Despite these safeguards, chatbot services pose a number of challenges for enterprises. They use public data for their models, but unlike enterprise-based machine learning and AI, firms have no control over or visibility into the training data. Nor is there any automated way to stop an employee sharing intellectual property or personally identifiable data, such as health or financial records, with Bard or ChatGPT.
“You need to have a policy and rules for where and when you use it,” says Gorge. Using a generative AI tool to create marketing materials is acceptable, he suggests, but they should not be used for sensitive and critical documents such as contracts.
Also, you need to define where data will be held and what will be used in the model, says Richard Watson-Bruhn, data security expert at PA Consulting.
“You may be using chat-like content in the model or you might be holding it separately for records,” he says. “Chat GPT, for example, records previous chats and typically uses them to improve model outcomes. There might, however, also be important compliance reasons to hold chats on a temporary basis even if they aren’t incorporated into the model.”
Chatbots and compliance
The use of public chatbot services also raises a number of compliance questions. If firms want to use customer data with generative AI, they will need to ensure data processing complies with GDPR. For internally operated systems, it is possible to obtain these consents.
For public chatbots, this is almost certainly impossible, prompting experts to advise against sharing personal data and even state bans.
These have been seen in the Italian DPA temporary ban for GDPR non-compliance (now lifted) and incidents such as the security breaches Samsung suffered using the ChatGPT tool.
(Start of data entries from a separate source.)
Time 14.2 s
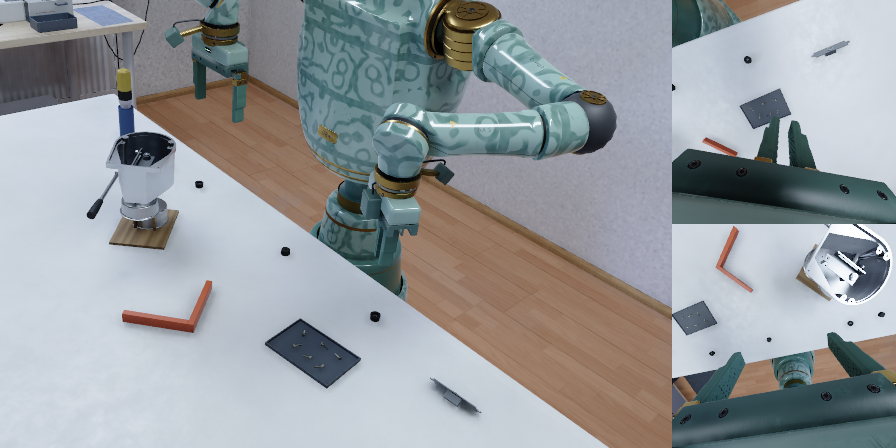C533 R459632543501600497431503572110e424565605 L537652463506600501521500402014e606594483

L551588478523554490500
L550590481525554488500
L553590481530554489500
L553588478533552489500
Heads of security and privacy are being drawn into considerations and questions on the business use, risks and compliance requirements of AI use.
There is a further compliance issue if enterprises use generative AI to make decisions that affect customers. Regulators are looking more closely at decisions made by AI or machine learning systems, and they will want to see these are made on reasonable grounds and free of bias and discrimination.
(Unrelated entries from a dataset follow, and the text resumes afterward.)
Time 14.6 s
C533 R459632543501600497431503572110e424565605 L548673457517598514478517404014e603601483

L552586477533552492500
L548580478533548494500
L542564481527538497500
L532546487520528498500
For in-house technology, keeping the records of decisions should be straightforward, and firms should also record details of the data used to train models. None of this is possible with public chatbots. Moreover, it is possible a generative AI system will make different decisions based on seemingly similar queries – the language models can interpret different words or phrases in different ways to a human analyst – and if training data or the large language model changes, this will also affect results.
This makes it hard for firms to explain decisions made by generative AI systems and to justify them.
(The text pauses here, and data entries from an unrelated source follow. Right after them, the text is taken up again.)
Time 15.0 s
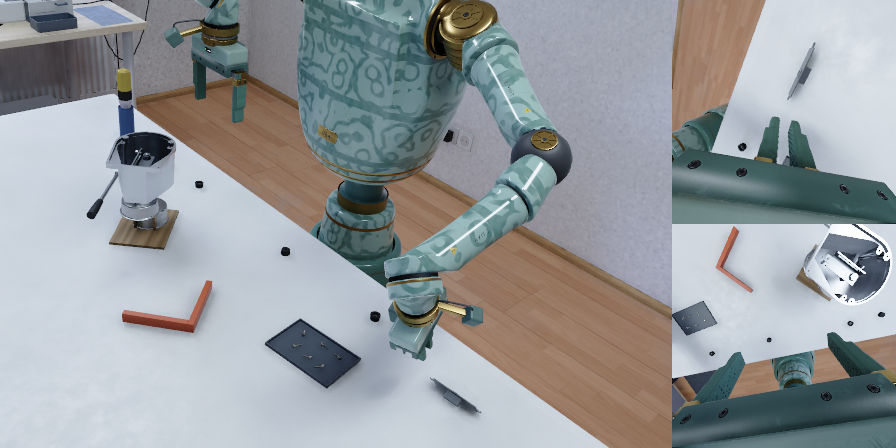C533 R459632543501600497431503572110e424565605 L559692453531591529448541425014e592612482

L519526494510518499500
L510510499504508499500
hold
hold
“One of the issues is repeatability, or lack of repeatability,” says Patrick Smith, field chief technology officer for Europe at Pure Storage. “If you put the same queries into one of these AI tools, will you get the same response? I suspect you won’t if they are constantly updating their training data. If you look at the tools you can put into your own systems, then you can clearly lock down the training data at any given point.”
Chatbots and backup
This then raises the question of how organisations backup chatbot data, or whether that is possible at all. Services such as ChatGPT save queries for 30 days, and it is possible to export queries and responses. Once again, though, it is down to the individual using the service to do this – there are as yet no enterprise-level automated backup and compliance tools for what are largely experimental services – and there is no way to capture a snapshot of training data for any one query (see box).
This suggests that, while CIOs and chief data officers will want to experiment with generative AI, the technology still has some way to go before it is mature enough for mainstream enterprise use.